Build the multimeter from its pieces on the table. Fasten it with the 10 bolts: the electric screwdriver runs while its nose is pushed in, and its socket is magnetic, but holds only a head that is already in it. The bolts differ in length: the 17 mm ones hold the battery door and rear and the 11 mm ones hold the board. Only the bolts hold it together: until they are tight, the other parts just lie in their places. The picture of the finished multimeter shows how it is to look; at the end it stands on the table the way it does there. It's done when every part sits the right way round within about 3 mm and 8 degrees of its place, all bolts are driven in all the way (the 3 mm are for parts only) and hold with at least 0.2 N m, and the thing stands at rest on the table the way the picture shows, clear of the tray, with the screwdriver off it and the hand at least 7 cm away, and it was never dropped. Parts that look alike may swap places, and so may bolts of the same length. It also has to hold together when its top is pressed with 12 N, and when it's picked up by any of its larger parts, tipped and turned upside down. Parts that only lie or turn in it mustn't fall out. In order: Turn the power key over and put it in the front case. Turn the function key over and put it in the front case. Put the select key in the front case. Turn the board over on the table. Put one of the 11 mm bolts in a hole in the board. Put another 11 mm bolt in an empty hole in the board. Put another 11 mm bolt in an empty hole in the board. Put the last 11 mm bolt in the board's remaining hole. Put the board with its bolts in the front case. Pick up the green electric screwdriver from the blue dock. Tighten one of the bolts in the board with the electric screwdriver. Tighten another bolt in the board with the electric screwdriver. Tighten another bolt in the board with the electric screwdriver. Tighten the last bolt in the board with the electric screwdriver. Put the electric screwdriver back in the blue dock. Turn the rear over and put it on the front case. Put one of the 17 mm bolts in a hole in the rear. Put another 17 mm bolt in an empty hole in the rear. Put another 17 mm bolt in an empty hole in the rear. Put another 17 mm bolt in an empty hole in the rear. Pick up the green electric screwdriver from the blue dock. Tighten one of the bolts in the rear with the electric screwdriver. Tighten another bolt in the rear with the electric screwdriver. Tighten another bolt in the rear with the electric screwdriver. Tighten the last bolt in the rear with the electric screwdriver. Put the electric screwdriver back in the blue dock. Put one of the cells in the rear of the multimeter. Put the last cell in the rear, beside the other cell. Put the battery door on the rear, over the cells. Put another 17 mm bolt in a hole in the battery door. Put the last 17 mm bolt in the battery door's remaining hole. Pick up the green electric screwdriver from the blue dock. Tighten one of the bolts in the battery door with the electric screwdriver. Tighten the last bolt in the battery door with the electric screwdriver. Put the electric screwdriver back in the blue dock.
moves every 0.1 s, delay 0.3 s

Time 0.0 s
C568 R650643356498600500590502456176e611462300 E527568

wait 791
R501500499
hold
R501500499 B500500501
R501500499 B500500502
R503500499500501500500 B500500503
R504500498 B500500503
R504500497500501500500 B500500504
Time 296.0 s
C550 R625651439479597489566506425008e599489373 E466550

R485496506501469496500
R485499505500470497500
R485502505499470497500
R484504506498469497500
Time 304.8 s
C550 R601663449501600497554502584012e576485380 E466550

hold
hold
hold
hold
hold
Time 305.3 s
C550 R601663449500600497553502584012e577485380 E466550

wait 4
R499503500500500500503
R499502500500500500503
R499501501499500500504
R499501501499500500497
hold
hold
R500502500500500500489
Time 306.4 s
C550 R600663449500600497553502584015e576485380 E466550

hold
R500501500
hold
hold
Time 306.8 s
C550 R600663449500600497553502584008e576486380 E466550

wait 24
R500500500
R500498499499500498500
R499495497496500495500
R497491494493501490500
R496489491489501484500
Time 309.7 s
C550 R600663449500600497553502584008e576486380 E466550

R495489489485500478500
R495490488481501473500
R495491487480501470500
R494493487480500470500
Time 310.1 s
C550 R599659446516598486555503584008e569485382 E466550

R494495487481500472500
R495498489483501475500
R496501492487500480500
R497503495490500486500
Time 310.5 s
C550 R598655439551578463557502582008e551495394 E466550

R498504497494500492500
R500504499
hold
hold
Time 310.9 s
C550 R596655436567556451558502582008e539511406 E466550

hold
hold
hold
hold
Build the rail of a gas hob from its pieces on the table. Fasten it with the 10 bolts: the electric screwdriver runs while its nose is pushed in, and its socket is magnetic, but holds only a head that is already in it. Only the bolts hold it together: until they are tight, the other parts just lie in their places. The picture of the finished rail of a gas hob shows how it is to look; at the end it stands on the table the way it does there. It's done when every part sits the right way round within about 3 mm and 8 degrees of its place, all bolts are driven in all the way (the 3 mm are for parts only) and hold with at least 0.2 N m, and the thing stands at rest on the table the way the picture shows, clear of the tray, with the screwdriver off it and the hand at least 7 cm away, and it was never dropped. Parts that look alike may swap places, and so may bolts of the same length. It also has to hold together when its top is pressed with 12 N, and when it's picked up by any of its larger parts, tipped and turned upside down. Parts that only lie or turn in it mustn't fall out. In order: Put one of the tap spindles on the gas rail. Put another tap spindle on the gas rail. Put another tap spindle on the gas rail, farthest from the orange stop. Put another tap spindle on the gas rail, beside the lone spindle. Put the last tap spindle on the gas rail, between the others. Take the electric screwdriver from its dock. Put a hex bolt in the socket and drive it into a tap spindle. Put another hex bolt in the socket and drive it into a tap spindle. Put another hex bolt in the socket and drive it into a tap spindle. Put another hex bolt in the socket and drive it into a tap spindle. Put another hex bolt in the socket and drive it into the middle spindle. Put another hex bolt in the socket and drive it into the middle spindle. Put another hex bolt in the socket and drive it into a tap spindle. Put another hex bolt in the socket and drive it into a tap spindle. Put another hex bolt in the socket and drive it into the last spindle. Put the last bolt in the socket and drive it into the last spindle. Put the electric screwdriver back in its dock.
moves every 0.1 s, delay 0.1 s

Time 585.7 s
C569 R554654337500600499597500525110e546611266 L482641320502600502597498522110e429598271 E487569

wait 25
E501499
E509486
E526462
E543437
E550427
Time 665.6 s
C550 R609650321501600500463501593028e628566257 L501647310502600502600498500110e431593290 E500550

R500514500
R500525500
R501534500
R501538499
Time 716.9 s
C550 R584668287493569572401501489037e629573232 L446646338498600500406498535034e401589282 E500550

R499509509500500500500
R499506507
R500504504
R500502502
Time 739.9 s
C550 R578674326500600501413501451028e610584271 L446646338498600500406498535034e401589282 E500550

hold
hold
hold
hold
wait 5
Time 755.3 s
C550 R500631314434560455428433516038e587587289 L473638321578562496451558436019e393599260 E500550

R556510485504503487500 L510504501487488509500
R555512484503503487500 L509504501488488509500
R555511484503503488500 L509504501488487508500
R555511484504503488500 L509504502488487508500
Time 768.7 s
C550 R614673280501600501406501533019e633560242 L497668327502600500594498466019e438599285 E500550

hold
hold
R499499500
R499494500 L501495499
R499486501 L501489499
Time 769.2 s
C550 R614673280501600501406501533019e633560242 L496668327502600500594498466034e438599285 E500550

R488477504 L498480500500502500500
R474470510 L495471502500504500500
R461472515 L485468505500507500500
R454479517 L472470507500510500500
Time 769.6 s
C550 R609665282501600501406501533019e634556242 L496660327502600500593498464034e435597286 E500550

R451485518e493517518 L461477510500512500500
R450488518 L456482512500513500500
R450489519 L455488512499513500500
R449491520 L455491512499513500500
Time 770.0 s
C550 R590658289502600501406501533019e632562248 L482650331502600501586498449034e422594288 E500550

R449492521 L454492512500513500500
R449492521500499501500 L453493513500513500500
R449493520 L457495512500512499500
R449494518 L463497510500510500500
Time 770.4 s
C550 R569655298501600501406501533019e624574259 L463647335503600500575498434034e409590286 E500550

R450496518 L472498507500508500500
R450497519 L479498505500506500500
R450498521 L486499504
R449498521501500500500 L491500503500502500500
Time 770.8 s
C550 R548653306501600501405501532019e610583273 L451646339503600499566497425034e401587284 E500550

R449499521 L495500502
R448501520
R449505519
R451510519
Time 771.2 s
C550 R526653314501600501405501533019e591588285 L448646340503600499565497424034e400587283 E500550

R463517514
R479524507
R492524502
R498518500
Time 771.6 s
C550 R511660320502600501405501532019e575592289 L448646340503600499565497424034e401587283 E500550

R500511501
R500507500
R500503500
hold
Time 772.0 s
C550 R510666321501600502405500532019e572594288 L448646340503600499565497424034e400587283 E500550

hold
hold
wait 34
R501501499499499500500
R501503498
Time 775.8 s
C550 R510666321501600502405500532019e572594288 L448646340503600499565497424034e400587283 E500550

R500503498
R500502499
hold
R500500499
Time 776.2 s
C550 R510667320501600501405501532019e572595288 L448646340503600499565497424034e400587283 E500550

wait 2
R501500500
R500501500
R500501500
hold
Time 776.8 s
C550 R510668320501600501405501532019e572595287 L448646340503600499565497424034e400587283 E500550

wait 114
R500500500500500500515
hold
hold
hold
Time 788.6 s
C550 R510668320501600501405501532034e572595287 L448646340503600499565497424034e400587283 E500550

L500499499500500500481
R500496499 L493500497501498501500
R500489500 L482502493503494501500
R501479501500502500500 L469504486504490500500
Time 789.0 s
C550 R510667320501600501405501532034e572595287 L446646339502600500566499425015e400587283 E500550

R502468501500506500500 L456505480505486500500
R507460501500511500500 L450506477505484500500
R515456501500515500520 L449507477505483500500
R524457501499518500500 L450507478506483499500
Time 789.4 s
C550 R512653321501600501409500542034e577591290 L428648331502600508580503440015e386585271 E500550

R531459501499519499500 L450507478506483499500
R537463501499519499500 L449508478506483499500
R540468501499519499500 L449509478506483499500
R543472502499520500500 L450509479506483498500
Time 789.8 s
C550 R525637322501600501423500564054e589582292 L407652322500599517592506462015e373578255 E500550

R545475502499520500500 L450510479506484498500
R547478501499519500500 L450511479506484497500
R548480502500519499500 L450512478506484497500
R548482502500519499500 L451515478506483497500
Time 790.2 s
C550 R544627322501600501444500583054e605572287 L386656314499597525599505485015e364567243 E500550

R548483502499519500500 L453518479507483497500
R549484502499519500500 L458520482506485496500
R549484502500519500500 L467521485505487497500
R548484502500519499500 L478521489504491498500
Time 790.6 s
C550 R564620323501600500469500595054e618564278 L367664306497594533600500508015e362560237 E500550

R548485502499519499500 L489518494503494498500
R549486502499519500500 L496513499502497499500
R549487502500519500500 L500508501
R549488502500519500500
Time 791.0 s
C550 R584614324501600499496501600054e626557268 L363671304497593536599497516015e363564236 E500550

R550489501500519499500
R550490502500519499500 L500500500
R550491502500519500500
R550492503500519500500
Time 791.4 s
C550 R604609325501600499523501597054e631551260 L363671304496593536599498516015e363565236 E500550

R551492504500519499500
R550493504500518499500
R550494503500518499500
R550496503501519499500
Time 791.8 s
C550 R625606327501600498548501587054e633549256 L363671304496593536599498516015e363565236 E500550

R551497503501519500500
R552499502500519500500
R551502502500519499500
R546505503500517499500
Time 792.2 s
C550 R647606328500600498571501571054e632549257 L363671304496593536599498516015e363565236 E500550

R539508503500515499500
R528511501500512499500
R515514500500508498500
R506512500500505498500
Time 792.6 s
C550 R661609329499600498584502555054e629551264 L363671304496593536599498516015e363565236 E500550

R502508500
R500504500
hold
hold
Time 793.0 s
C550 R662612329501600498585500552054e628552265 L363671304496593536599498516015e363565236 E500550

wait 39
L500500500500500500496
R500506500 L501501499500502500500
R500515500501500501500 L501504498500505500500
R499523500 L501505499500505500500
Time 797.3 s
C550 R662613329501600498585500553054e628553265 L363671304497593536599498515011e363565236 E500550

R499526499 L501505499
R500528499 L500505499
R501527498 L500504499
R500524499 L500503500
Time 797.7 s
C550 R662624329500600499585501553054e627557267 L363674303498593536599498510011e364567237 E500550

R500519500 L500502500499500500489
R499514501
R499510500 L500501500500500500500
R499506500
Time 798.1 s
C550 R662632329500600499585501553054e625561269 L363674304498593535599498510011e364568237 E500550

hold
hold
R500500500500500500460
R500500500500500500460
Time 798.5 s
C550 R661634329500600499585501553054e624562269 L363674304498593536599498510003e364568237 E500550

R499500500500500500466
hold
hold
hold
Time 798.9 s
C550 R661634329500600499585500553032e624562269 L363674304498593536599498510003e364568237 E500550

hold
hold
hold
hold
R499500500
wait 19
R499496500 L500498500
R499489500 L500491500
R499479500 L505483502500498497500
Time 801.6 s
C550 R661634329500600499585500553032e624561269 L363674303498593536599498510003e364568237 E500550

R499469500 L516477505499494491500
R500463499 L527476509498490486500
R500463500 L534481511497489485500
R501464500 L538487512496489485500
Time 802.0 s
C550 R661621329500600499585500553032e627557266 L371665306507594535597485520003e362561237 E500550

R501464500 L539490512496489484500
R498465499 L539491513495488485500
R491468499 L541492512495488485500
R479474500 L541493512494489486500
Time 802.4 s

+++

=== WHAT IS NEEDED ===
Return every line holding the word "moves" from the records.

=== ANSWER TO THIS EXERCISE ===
moves every 0.1 s, delay 0.3 s
moves every 0.1 s, delay 0.1 s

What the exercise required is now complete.